Cylichnus neglectus

Scientific classification
- Kingdom: Animalia
- Phylum: Arthropoda
- Class: Insecta
- Order: Coleoptera
- Suborder: Polyphaga
- Infraorder: Scarabaeiformia
- Family: Scarabaeidae
- Genus: Cylichnus
- Species: C. neglectus
- Binomial name: Cylichnus neglectus Péringuey, 1902

= Cylichnus neglectus =

- Genus: Cylichnus
- Species: neglectus
- Authority: Péringuey, 1902

Species of beetle

Cylichnus neglectus is a species of beetle of the family Scarabaeidae. It is found in South Africa (North West).

== Description ==
Adults reach a length of about 8 mm. They are testaceous brown, covered with very fine, minute, sub-flavescent hairs not set sufficiently close to each other to form a pubescence on the upper side.
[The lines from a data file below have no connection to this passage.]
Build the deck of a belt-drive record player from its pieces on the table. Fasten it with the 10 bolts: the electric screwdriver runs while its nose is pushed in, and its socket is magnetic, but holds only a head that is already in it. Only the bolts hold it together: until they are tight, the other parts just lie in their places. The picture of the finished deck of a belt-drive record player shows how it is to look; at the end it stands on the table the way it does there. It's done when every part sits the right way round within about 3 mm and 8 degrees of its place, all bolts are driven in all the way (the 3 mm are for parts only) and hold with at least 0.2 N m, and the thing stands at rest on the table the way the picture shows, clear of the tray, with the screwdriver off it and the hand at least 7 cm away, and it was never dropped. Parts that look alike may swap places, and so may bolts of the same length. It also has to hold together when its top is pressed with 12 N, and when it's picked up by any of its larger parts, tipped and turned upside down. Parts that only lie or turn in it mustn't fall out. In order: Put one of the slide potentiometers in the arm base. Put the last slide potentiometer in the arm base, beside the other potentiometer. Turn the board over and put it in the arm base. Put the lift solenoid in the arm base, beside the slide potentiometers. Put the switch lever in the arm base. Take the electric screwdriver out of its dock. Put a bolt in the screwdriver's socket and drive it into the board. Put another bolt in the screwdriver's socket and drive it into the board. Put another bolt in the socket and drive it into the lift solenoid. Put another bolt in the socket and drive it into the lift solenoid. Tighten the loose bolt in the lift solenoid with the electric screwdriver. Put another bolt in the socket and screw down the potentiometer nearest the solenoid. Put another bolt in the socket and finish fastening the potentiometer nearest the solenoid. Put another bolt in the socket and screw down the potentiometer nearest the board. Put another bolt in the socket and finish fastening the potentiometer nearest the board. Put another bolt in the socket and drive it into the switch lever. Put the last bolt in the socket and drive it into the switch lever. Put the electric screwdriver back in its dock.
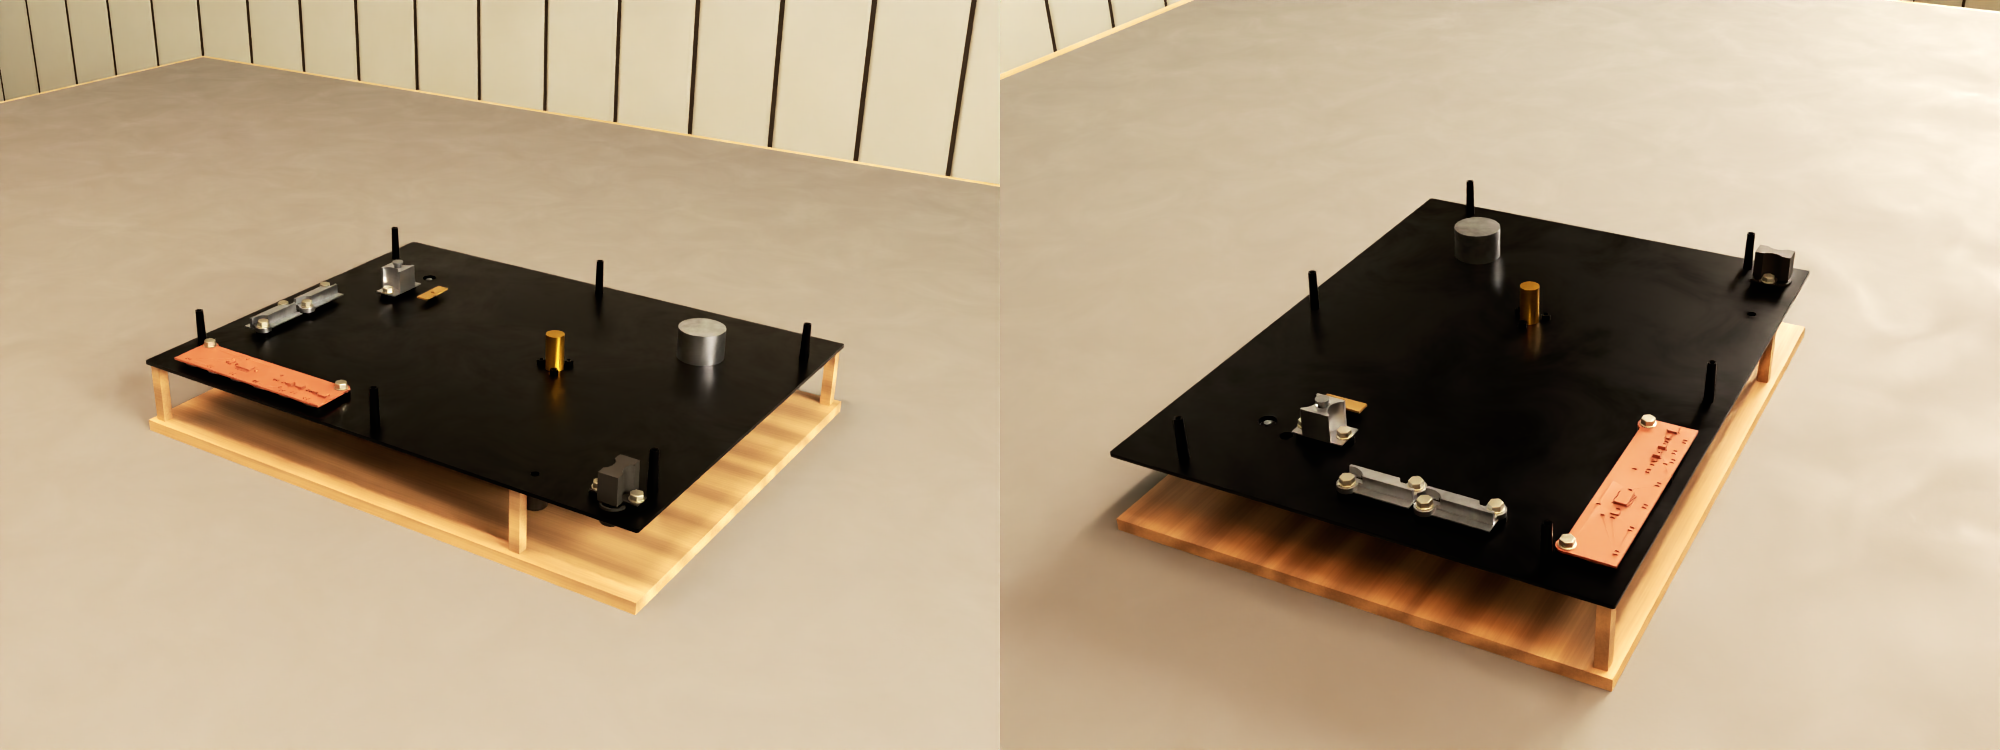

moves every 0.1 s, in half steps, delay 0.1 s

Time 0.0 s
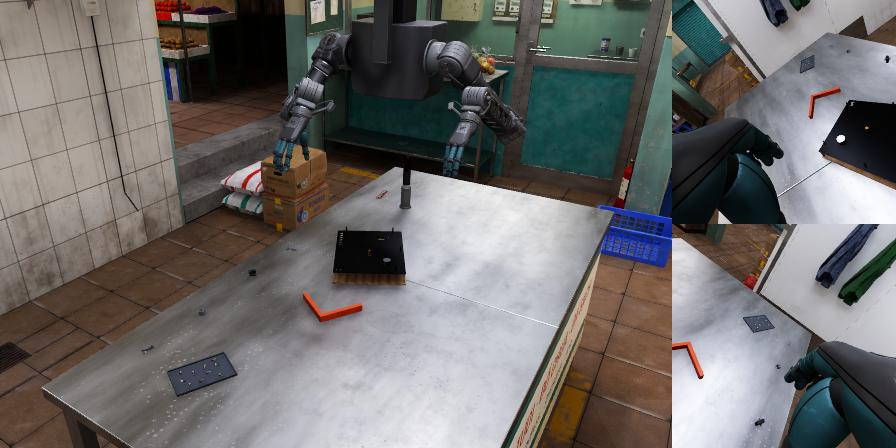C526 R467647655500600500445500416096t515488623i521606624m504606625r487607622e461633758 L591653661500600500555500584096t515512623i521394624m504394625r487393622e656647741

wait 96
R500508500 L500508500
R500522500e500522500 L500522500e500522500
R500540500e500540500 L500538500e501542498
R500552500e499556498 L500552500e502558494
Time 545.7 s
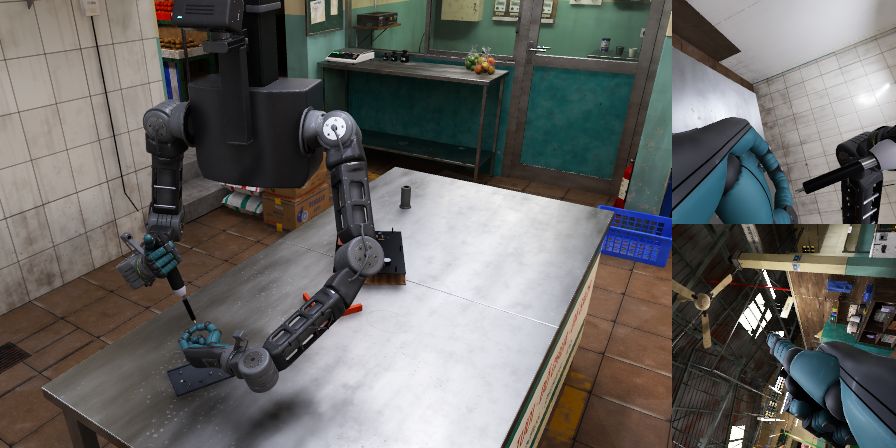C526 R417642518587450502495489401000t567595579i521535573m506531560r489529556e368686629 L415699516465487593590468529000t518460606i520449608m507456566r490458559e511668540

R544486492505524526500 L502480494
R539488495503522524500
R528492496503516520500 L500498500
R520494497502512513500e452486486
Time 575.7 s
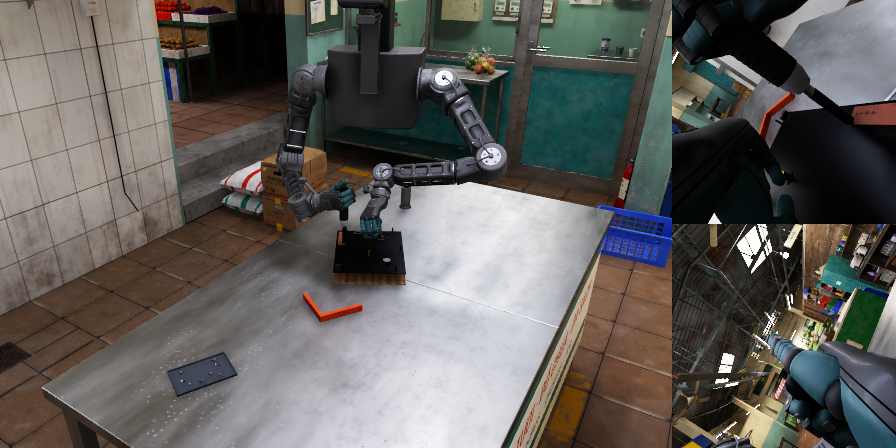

The shape and sculpture of the head and clypeus are similar to that of Cylichnus pilosulus. The pronotum is covered with nearly confluent punctures separated by irregular, not scabrose walls. The elytra, including the greatest part of the suture, are pluri-costulate and covered with nearly contiguous punctures, the irregular walls of which make the surface appear shagreened, and each puncture bears a minute appressed sub-flavescent hair. The pygidium is briefly pubescent all round, but has on the surface hairs similar to those on the elytra, and those on the underside, especially on the abdomen, are alike.